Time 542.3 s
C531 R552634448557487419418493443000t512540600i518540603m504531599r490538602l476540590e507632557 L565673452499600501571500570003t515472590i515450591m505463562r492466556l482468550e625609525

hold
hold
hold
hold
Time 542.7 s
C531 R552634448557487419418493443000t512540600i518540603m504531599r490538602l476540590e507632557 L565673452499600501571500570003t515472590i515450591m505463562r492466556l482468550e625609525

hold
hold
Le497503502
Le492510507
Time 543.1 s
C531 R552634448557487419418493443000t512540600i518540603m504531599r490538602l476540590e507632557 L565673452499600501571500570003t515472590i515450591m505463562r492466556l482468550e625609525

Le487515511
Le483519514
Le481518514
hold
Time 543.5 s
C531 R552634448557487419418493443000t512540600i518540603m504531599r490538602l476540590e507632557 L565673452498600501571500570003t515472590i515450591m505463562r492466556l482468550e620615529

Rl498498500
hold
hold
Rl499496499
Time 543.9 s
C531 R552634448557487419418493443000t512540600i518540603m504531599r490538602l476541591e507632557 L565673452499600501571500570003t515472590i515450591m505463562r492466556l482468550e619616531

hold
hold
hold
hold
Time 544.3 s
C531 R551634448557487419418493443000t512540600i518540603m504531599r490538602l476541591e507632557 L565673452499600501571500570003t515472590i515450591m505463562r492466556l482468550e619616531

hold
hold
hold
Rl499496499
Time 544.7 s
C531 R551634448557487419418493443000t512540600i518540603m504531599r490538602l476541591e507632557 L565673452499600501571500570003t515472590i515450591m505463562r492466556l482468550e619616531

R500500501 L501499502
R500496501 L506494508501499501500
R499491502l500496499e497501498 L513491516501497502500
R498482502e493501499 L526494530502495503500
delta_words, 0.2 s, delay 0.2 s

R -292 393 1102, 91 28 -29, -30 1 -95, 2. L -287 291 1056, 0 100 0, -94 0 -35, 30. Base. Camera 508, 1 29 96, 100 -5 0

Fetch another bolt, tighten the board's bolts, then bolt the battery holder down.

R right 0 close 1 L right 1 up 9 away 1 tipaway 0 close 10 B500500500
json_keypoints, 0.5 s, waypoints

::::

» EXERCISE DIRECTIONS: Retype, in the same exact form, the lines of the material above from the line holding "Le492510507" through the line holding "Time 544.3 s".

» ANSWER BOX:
Le492510507
Time 543.1 s
C531 R552634448557487419418493443000t512540600i518540603m504531599r490538602l476540590e507632557 L565673452499600501571500570003t515472590i515450591m505463562r492466556l482468550e625609525

Le487515511
Le483519514
Le481518514
hold
Time 543.5 s
C531 R552634448557487419418493443000t512540600i518540603m504531599r490538602l476540590e507632557 L565673452498600501571500570003t515472590i515450591m505463562r492466556l482468550e620615529

Rl498498500
hold
hold
Rl499496499
Time 543.9 s
C531 R552634448557487419418493443000t512540600i518540603m504531599r490538602l476541591e507632557 L565673452499600501571500570003t515472590i515450591m505463562r492466556l482468550e619616531

hold
hold
hold
hold
Time 544.3 s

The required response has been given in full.